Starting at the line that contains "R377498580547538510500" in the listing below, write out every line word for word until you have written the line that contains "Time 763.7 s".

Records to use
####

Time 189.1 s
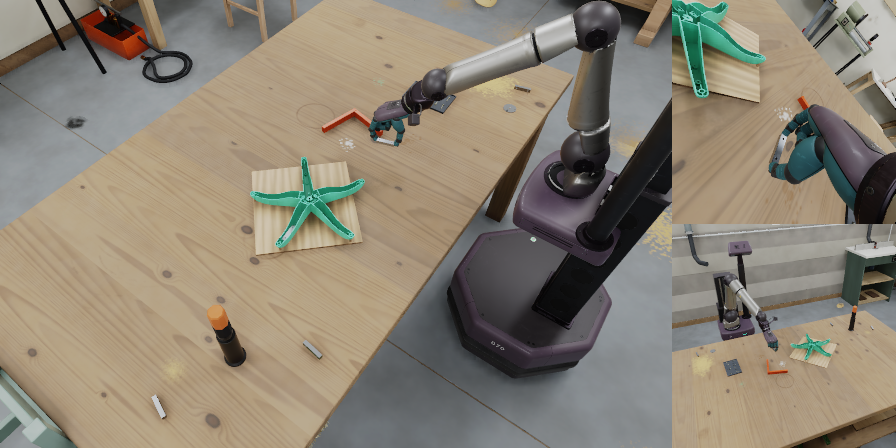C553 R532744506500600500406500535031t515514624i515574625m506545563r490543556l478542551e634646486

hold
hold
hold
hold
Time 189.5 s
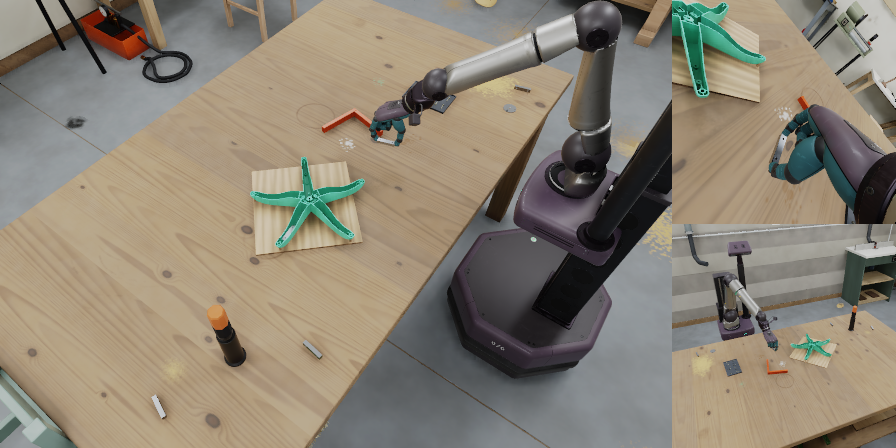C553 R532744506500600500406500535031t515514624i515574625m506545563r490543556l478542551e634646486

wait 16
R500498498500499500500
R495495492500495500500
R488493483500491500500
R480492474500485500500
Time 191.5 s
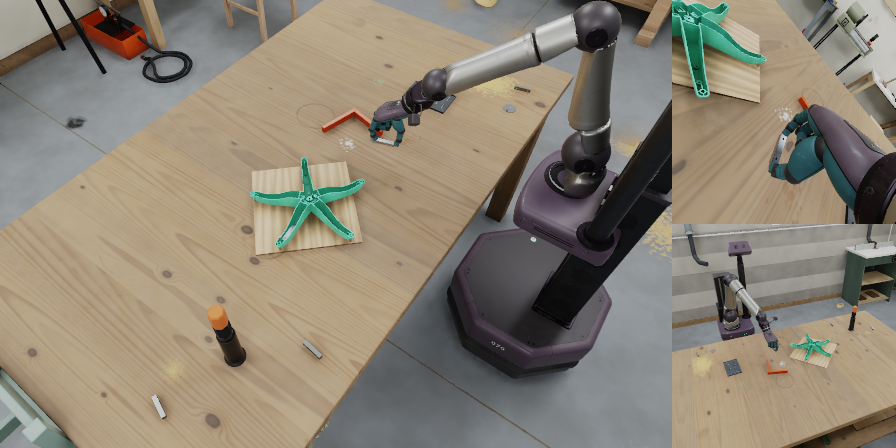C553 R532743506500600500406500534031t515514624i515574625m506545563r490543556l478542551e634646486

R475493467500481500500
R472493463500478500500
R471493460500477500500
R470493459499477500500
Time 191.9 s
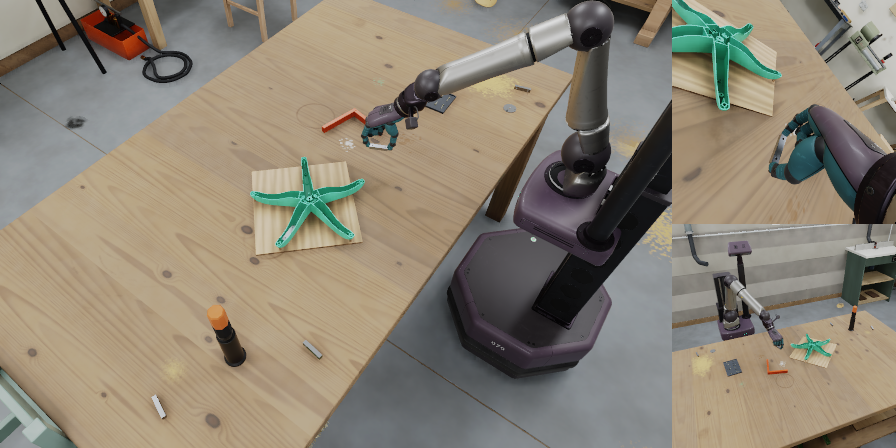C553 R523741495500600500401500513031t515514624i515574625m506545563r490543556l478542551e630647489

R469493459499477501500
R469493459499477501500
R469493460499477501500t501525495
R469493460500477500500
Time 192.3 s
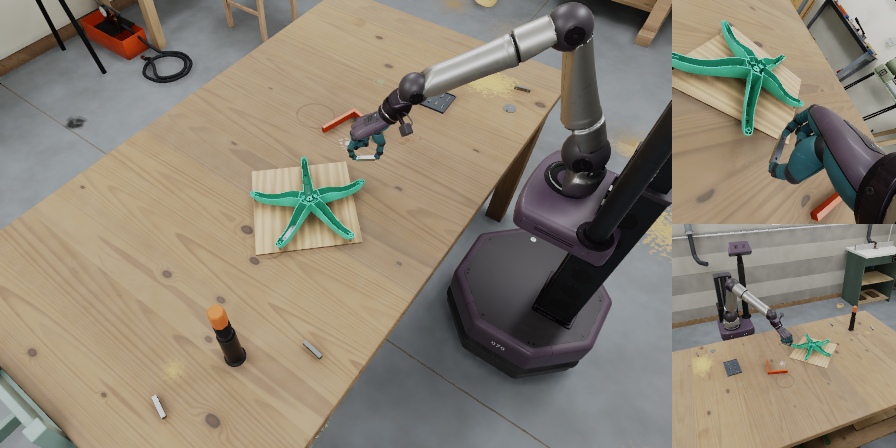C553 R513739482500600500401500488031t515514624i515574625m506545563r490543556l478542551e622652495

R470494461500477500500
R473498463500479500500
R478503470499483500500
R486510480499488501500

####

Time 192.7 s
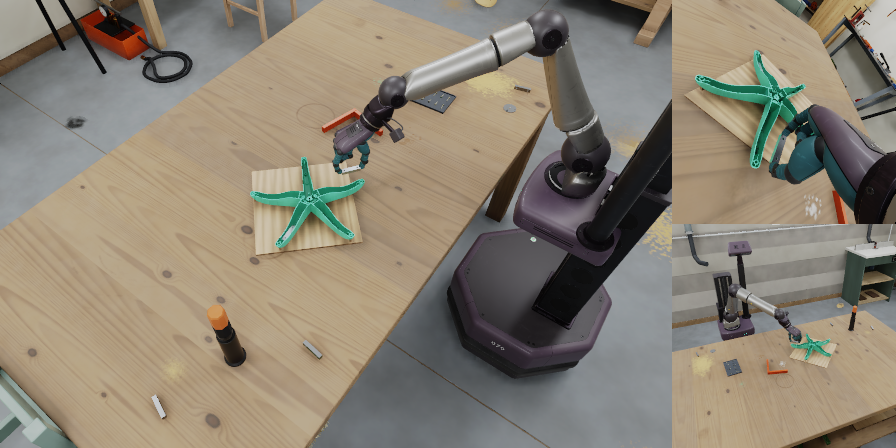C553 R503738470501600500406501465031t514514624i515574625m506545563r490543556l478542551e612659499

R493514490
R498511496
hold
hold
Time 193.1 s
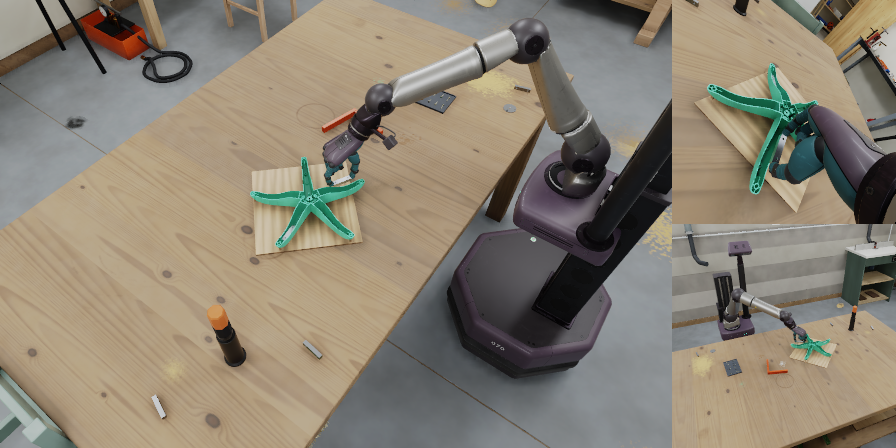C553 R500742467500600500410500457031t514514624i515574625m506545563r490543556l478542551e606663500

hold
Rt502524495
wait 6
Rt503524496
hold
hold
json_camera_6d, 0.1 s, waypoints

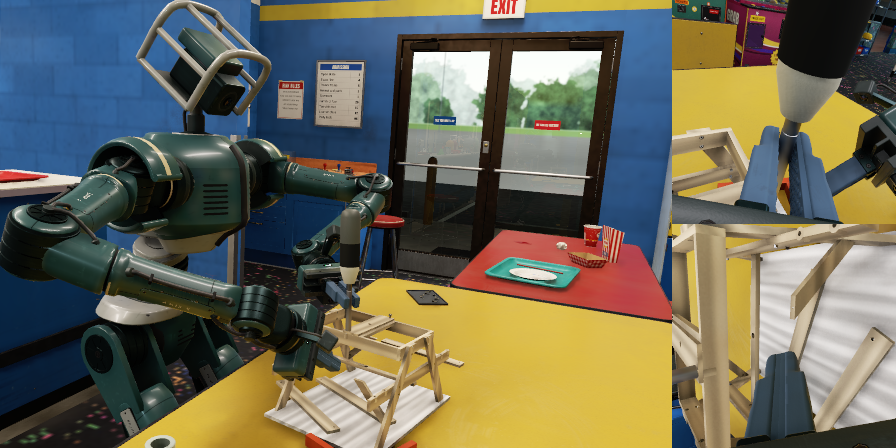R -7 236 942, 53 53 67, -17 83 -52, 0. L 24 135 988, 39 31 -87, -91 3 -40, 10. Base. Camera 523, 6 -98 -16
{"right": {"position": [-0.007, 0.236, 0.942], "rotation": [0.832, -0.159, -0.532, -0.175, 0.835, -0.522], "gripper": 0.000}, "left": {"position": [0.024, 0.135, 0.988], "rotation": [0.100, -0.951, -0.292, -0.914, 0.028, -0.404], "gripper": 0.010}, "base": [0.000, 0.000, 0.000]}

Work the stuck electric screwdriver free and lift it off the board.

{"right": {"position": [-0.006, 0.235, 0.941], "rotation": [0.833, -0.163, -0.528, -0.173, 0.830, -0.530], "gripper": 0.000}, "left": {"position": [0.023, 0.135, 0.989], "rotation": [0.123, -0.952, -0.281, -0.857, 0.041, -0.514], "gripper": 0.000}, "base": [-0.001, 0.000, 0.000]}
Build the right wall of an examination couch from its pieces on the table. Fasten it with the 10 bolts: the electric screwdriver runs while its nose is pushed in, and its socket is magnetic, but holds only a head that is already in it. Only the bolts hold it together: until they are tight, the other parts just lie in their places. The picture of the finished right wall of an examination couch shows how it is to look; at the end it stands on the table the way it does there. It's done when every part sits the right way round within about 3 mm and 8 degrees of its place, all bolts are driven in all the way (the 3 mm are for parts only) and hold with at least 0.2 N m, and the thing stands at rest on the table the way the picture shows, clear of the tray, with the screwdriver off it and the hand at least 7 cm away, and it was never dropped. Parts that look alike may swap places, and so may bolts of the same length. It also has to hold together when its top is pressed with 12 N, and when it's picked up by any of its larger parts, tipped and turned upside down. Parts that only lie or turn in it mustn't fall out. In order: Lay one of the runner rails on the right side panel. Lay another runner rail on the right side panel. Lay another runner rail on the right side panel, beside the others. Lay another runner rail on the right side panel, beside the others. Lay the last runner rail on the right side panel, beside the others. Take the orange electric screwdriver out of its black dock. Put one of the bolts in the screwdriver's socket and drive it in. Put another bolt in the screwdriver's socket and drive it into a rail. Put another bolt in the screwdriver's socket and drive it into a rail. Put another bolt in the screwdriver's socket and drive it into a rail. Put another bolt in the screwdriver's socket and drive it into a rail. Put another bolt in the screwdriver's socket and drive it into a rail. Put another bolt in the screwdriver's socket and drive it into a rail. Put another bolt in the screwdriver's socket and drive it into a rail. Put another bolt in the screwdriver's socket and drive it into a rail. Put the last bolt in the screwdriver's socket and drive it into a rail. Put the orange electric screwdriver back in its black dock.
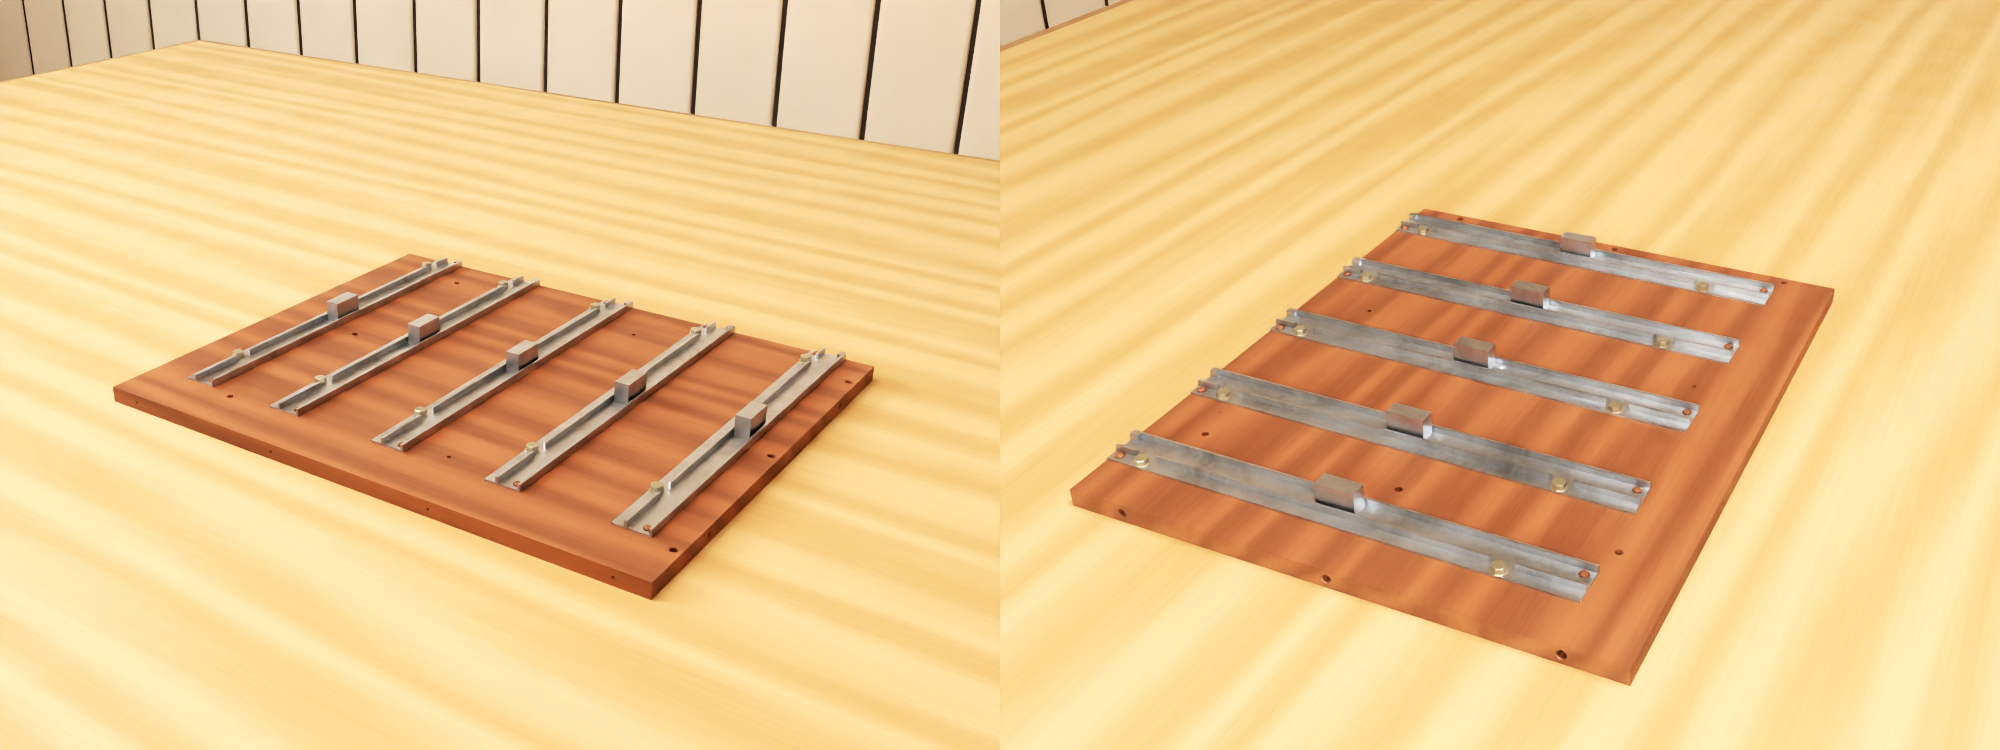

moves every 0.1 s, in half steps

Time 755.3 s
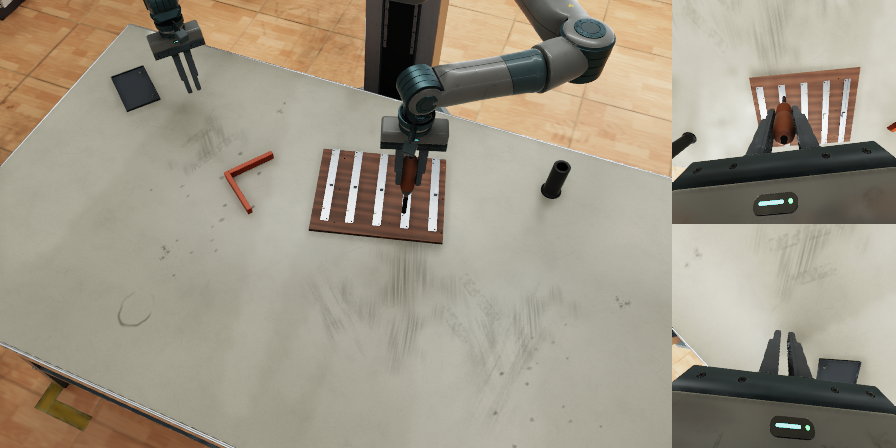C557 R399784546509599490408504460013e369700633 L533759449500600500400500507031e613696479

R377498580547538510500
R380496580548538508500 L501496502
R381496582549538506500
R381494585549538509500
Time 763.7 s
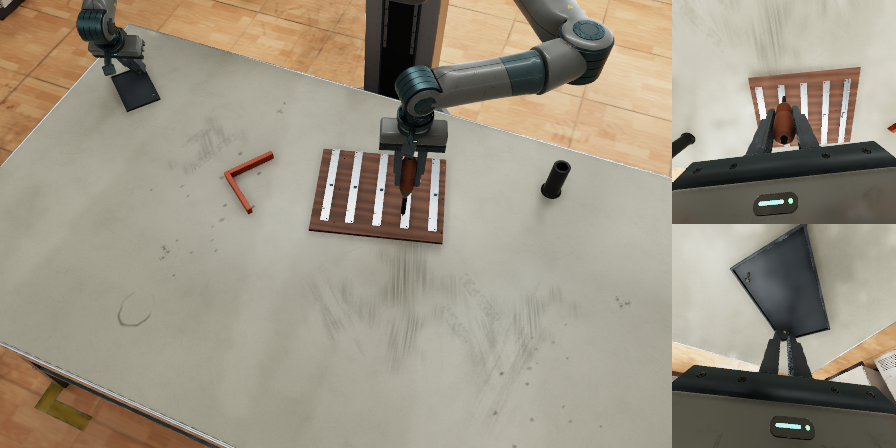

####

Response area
R377498580547538510500
R380496580548538508500 L501496502
R381496582549538506500
R381494585549538509500
Time 763.7 s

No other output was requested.